No more loans, no more IMF, no more World Bank as well.
Just NO to world “governance” and all the institutions, governmental and Corporate, involved in it.
When organisations such as the U.N. and the World Economic Forum organise conferences, governments should not send people to the conferences.
As for the specific position in East Africa – Tanzania avoided lockdowns and other Covid tyranny, I do not know what the position in Kenya was.
Sadly the death of the President of Tanzania is being taken advantage of to spread the agenda of the International Community (debt slavery and so on) to Tanzania.
This is one of those situations where Stein’s Law is comforting: “If something can’t go on forever … it won’t.”
‘You lent the money to these politicians, you claim it back off them and only them.‘ is the simple answer to the IMF. Personal liability of politicians for national debt, with the debt being worked off in tea or coffee farms by the individuals concerned would be an amenable resolution.

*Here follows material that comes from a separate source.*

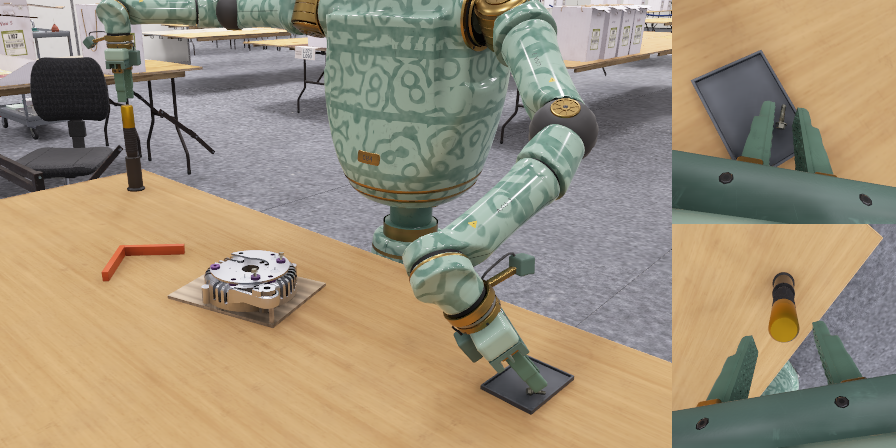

As Paul says, take the entire ‘Bretton Woods’ alphabet soup of agencies out of the equation, close it all down or if others keep it, leave it and deny entry to the UK to anyone who is engaged by these organisations. Turn the Bank of England into a museum of inflation and/or a nice hotel (cash or metal only). Freeze the monetary base and let economic growth restore value to the currency.

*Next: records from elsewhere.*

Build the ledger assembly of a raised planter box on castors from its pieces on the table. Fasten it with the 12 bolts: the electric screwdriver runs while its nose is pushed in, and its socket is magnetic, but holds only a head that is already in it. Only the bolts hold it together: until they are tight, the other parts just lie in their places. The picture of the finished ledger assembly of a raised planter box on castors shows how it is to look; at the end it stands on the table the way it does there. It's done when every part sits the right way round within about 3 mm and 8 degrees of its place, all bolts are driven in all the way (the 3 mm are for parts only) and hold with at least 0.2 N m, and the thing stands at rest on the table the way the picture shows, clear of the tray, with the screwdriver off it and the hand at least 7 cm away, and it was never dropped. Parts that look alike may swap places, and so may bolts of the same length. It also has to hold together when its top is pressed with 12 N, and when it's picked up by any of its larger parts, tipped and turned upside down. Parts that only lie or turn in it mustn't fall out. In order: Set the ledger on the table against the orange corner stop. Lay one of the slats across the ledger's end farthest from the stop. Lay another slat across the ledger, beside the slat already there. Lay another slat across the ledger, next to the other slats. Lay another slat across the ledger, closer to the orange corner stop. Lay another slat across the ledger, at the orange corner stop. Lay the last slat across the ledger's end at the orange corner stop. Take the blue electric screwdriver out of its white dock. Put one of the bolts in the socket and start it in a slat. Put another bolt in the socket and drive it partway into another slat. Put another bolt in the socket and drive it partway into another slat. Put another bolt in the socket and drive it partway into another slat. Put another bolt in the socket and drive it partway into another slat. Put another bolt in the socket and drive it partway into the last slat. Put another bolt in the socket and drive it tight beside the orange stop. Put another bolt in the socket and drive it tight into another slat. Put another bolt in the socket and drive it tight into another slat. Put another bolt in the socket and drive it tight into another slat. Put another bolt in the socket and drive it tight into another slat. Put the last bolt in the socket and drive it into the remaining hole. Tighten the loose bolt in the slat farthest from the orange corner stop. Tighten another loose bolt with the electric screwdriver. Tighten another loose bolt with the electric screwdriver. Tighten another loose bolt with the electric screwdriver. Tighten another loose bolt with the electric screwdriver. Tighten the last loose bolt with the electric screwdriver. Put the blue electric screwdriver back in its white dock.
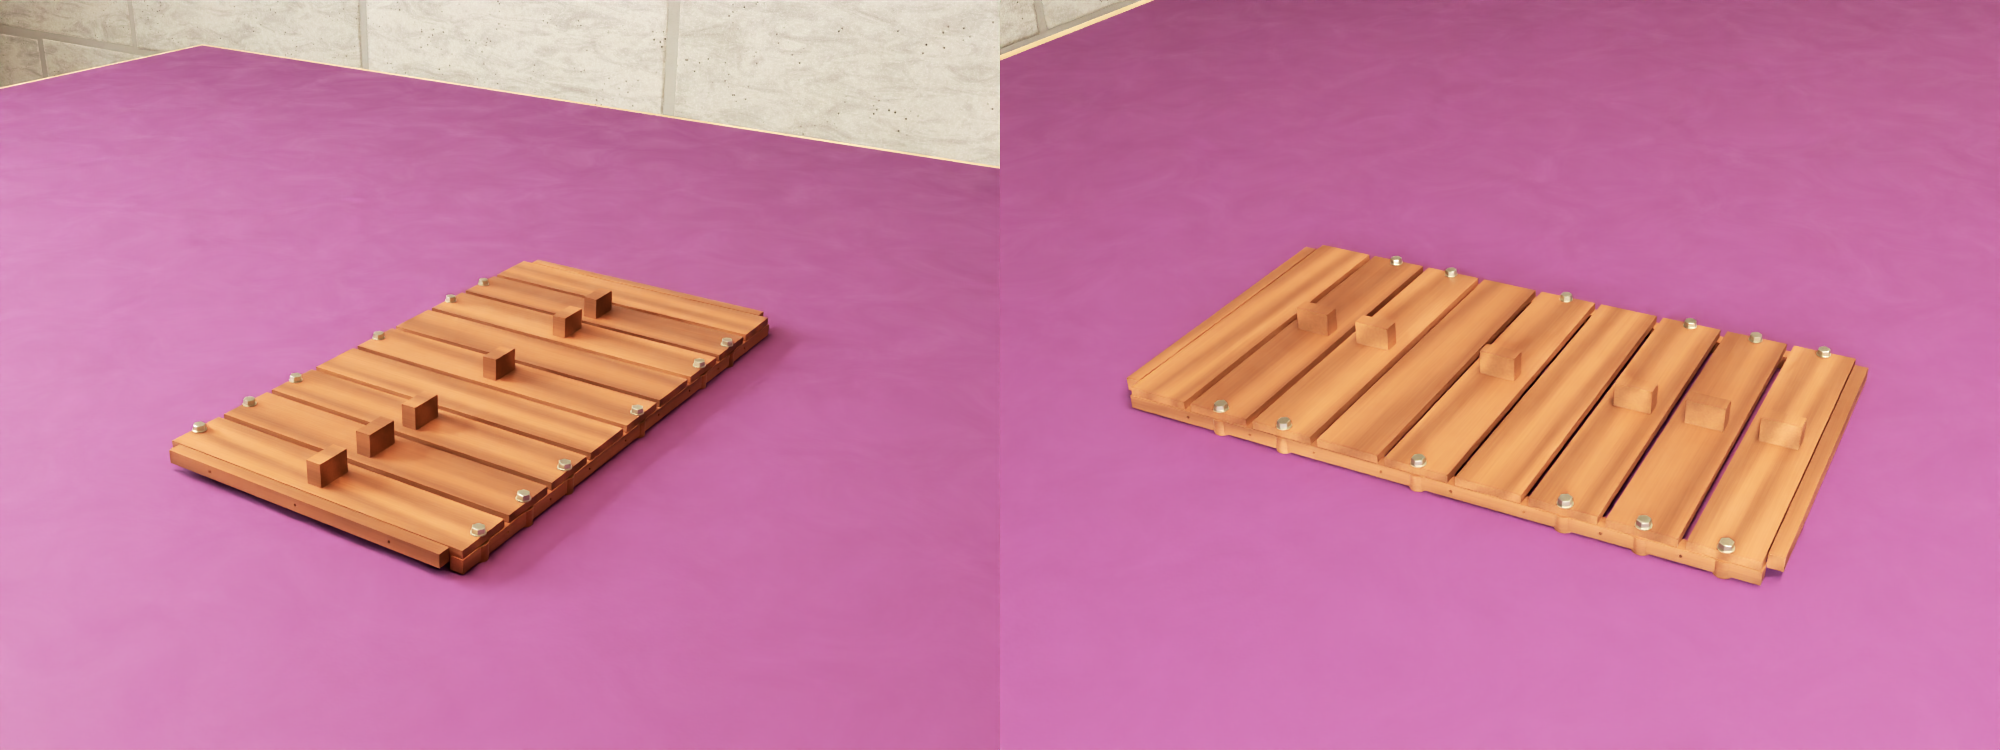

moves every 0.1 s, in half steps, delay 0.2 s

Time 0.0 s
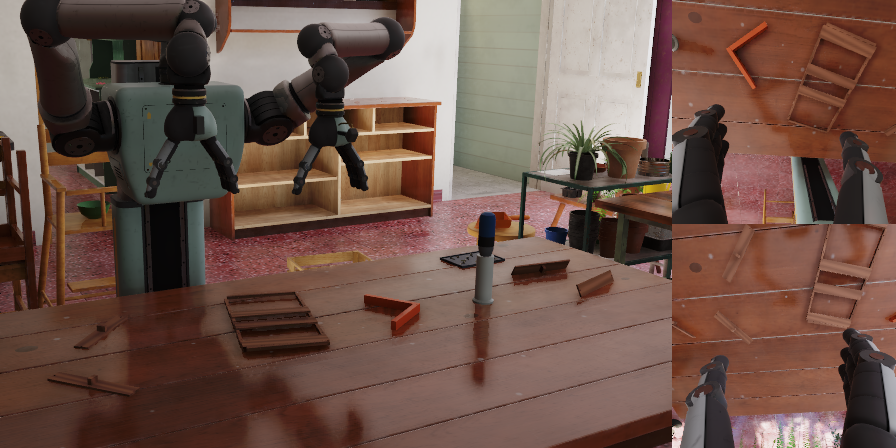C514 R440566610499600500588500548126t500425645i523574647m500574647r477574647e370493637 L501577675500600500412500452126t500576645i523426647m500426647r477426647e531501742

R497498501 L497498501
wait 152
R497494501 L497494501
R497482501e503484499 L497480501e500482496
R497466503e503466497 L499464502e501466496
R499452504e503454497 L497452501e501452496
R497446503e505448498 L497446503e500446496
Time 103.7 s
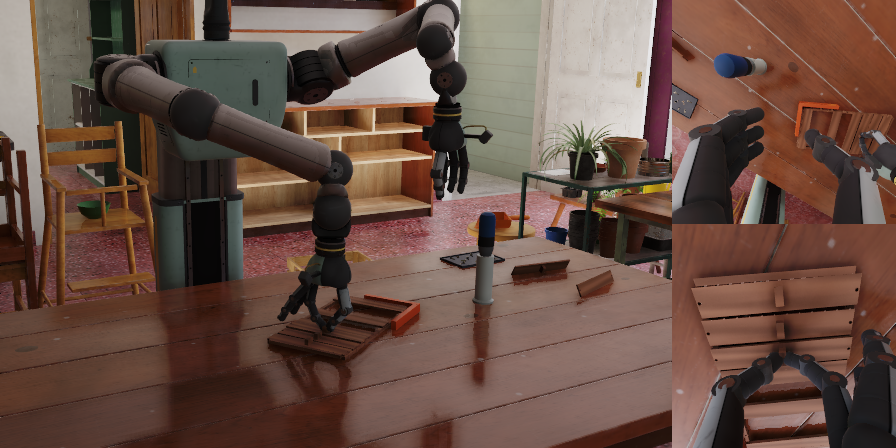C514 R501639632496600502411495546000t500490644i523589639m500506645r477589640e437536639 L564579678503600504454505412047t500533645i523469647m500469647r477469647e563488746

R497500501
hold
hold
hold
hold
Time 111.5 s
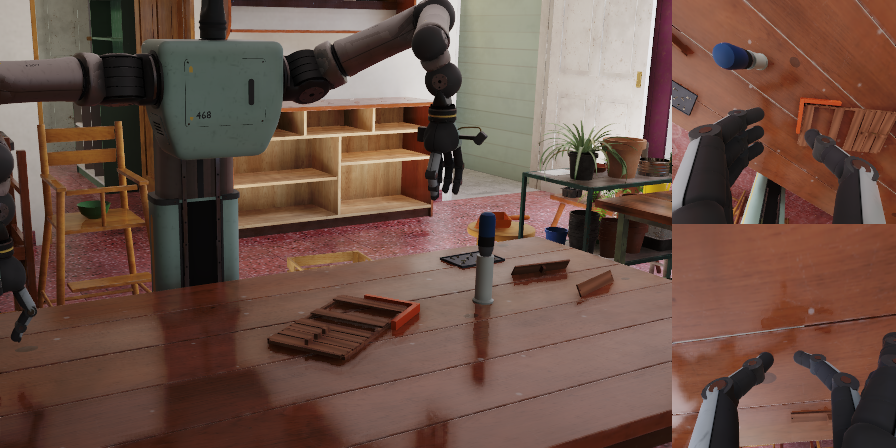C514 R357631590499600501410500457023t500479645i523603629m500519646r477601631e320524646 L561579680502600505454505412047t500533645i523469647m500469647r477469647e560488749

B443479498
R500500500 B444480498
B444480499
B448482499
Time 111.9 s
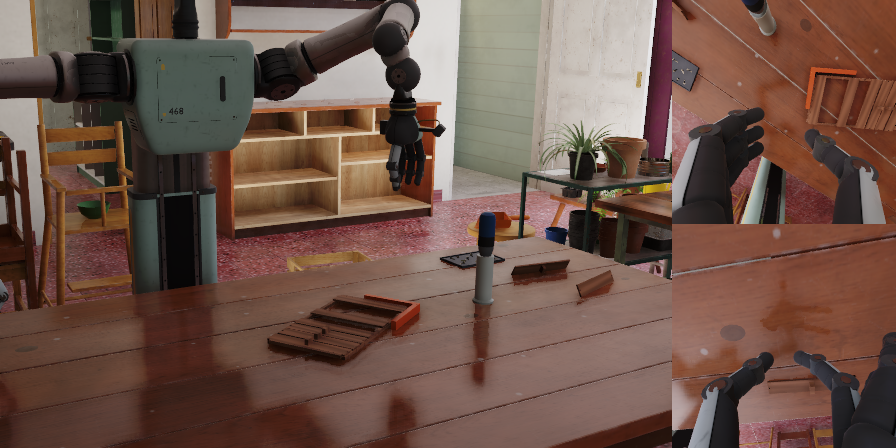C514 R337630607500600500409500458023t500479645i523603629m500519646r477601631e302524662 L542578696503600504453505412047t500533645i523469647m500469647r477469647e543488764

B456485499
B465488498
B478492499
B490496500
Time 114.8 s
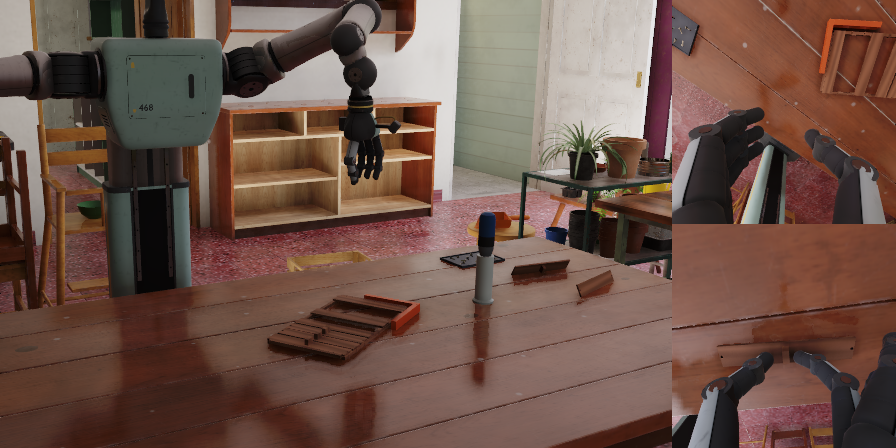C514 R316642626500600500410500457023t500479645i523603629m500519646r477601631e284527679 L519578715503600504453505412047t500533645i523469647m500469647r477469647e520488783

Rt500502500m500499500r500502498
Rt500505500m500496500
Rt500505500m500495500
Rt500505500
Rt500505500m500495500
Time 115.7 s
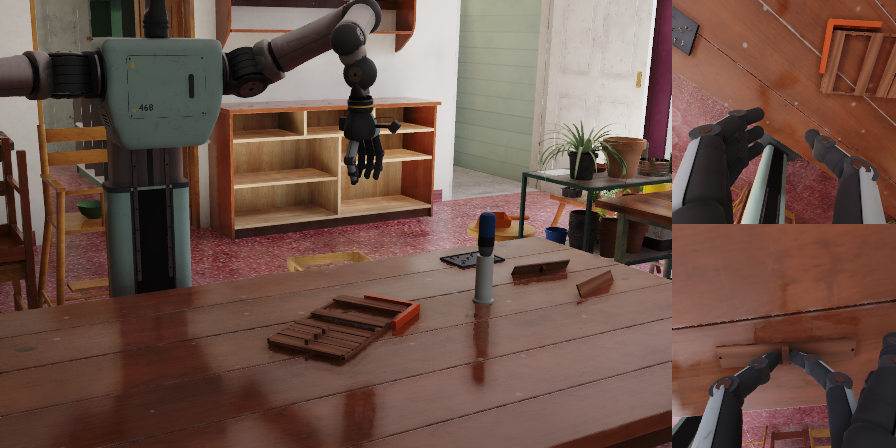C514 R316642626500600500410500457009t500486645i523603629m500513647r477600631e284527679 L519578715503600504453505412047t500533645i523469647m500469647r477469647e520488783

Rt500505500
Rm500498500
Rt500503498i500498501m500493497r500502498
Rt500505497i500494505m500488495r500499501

I’m beginning to think “arms dealer” might be a sacred calling. There clearly aren’t enough guns in the world when some microscopic fraction of transnational elite can (and they do think they can, they’re making their desperate grab right now) reduce the people of the world to debt slavery. Surely even the libertarians can see that there’s something wrong with 99.9% of the world being serfs on someone else’s plantation, whether there is some legal or market fig leaf for it or not.
If lenders make stupid loans, the lenders should be punished. They’ve betrayed the trust of their depositors, who are also screwed (what the various commies always forget), but some hellscape where no one owns anything but foreign aristocrats half a world a way is distinguishable from communism how?
There is a clear agency problem with allowing someone (the corrupt government, and which of them arent?) to make a loan (or accept a loan) on behalf of *anyone else* without their individual consent. This problem is being used to loot the world. The world you see around you today is dying because of it.
Remember – With world government, you’ll own nothing and be happy.
That is the insidious agenda that these bastards are working towards. Hanging is too good for them.